F. Processing of Low to Medium Selenium Harvested Crops - Sprouting The remaining group(s) is placed through a sprouting process to increase the selenium content. The low to medium selenium content seeds are converted to sprouts and then harvested utilizing well-known sprouting techniques. The harvested sprouts are then tested and characterized regarding the selenium content. If the selenium content is greater than or equal to a desired level (e.g. 0.4 ppm for buckwheat, 4.0 ppm for mustard), then the material is provided as a high selenium product for end usage. The remaining material that does not have the desired selenium content is thereafter discarded or used in another process where selenium content is not required. It is, preferable to apply the sprouting process to crops having medium to high levels of selenium (e.g. 0.2 - 0.3999 ppm for buckwheat and 2 - 3.999 ppm for mustard). The applicant has discovered that seeds containing higher concentrations of selenium will typically produce sprouts with higher concentrations of selenium. In one study, the applicant sprouted a first group of buckwheat seed having an average selenium content of 0.26 ppm. The harvested sprouts from this first group had an increased average selenium content of 0.509 ppm. The applicant sprouted a second group of buckwheat seed having an average selenium content of 0.368 ppm. The harvested sprouts from this second group had an increased average
selenium content of 0.832 ppm. As can be seen, the selenium content increased significantly for both groups, however the selenium content in the second group increased by 0.215 more than the first group indicating that the desirability to sprout seeds having a medium selenium content over crops having a low selenium content.

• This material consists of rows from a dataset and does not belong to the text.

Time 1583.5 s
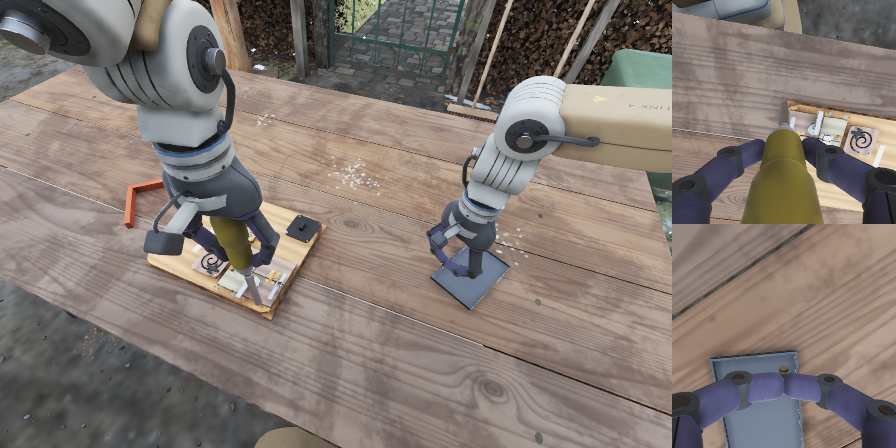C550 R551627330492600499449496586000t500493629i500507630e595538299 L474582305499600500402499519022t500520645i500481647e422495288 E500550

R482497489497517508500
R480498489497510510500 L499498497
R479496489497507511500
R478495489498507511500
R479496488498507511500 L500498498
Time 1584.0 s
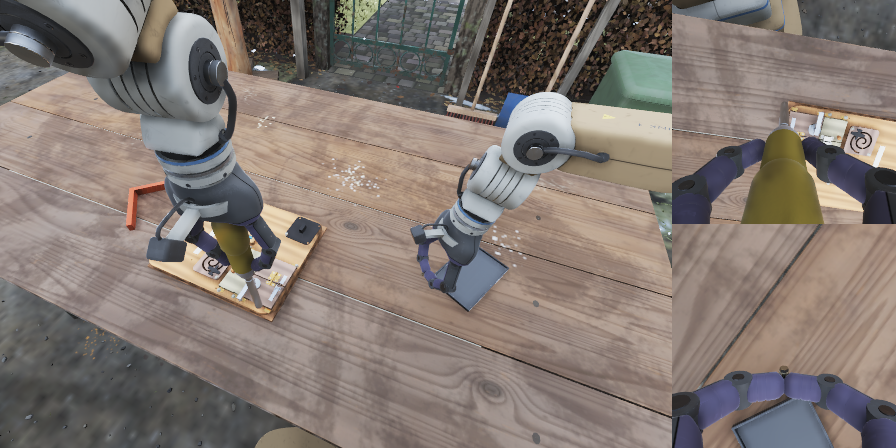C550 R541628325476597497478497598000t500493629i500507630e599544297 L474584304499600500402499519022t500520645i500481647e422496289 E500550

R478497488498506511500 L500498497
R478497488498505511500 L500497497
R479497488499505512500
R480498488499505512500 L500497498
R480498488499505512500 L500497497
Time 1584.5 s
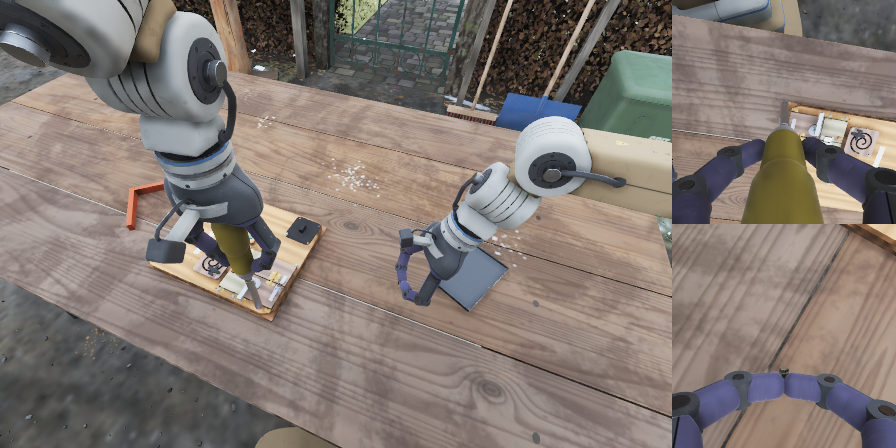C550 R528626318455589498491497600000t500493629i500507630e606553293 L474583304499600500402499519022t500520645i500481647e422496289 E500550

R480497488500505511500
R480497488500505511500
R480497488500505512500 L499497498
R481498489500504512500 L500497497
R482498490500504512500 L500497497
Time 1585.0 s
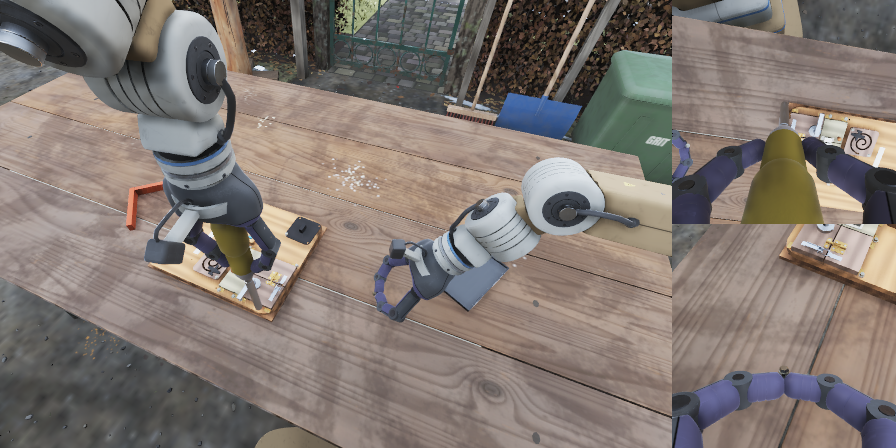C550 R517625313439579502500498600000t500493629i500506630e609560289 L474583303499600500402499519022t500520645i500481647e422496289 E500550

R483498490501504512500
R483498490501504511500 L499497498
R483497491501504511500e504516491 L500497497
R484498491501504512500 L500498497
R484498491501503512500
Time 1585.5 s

G. Combining High Selenium Crops and Processed Crops It is desirable and preferred to combine the high selenium harvested crops (described in Section D) with either/both the processed high selenium crops (described in Sections E and F). For example, the high selenium harvested crops identified in Section D above are combined with the high selenium crop material separated through the milling process in Section E above and/or the sprouting process in Section F above. There is no requirement as to the percentages of the high selenium harvested crop with respect to the processed high selenium crops since they all have the desired selenium content level. If combining buckwheat, the harvested buckwheat fruit and the processed buckwheat fruit (milling and/or sprouting) will both have selenium levels greater than or equal to 0.4 ppm. If combining mustard, the harvested mustard seed and the processed mustard seed (milling and/or sprouting) will both have selenium levels greater than or equal to 4.0 ppm. The end product may be utilized in various manners which are well known in the food and supplement industry. What has been described and illustrated herein is a preferred embodiment of the invention along with some of its variations. The terms, descriptions and figures used herein are set forth by way of illustration only and are not meant as limitations. Those skilled in the art will recognize that many variations are possible within the spirit and scope of the invention, which is intended to be defined by the following claims (and their equivalents) in which all terms are meant in their broadest reasonable sense unless otherwise indicated. Any headings utilized within the description are for convenience only and have no legal or limiting effect.